Нечто неуловимое и трогательное было во всем этом. То, что Бурцев любил до безумия и о чем вспоминал часто после развода родителей, исчезновения Деда Мороза, прекращения бесконечных прогулок по друзьям в ночном шумном городе.

Это был момент, когда казалось, что в квартире пахнет настоящим волшебством.

В болезненном бреду мысли ворочались тяжело и казались скользкими и влажными, будто огромные гусеницы. Бурцев то жалел, что родители развелись и лишили его настоящего Нового года, то радовался, что теперь стал взрослым и сам может устраивать своим детям нормальный праздник, с Дедом Морозом, прогулками по городу, с друзьями, пьянками, весельем и всем тем, что вообще положено в Новый год.

Ему привиделась старшая дочка Лена – пухленькая, розовощекая, в мать – которая открыла дверь комнаты, впуская свет из коридора, и позвала помогать на кухне. Бурцев умел шинковать картошку, а еще резать лук и готовить запеканку – это все в семье знали.

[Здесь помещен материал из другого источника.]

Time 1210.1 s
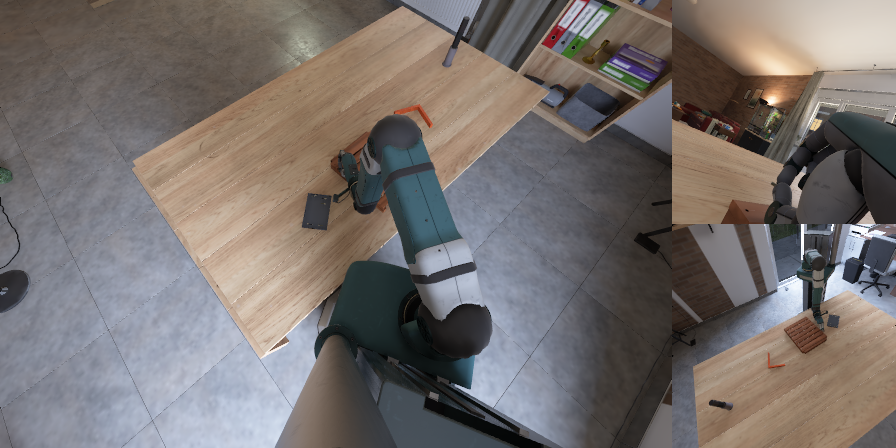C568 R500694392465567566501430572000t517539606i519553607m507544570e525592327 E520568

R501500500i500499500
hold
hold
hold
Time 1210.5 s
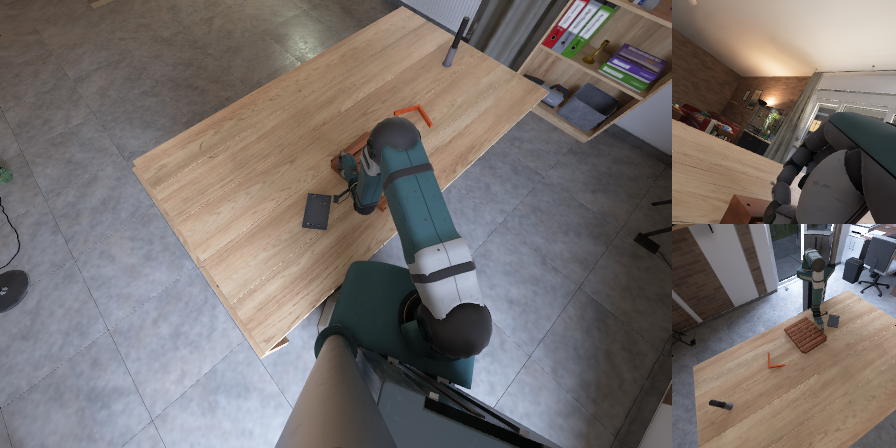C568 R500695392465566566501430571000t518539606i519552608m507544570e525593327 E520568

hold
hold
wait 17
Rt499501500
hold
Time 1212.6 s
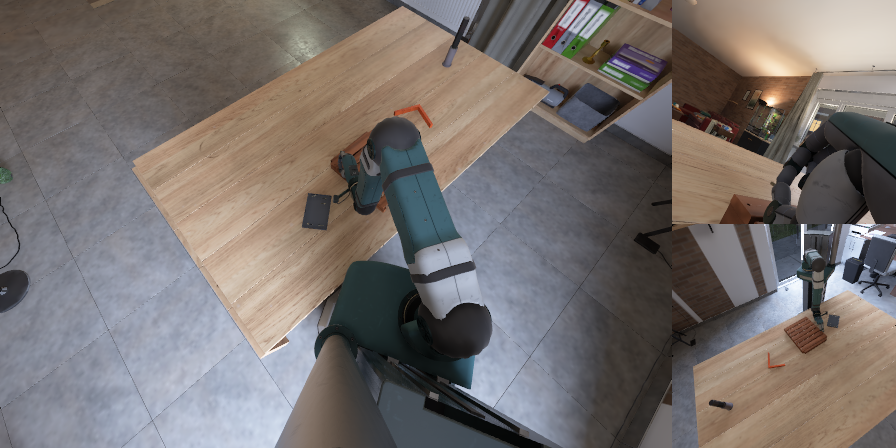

Бурцеву показалось, что он выпорхнул из-под одеяла, будто был восьмилетним мальчиком, и что температура спала. На лбу выступили крупные капли пота, сердце трепетало, но в общем Бурцев был здоров для своих шестидесяти семи лет, полон сил и предвкушения праздника.

Он не мог сообразить, есть ли в происходящем что-то от болезненного бреда. Его сознание словно раздвоилось: где-то на кровати под одеялом кутался простуженный старик, выпивший сразу три таблетки давно просроченного аспирина, но в то же время этот же старик вышел в коридор следом за Леной, пошутил про ее длинные косы и веганство, ущипнул чуть ниже пояса, пригрозил любовно какой-то палкой, зажатой в руке, и отправился на кухню, предвкушая веселье.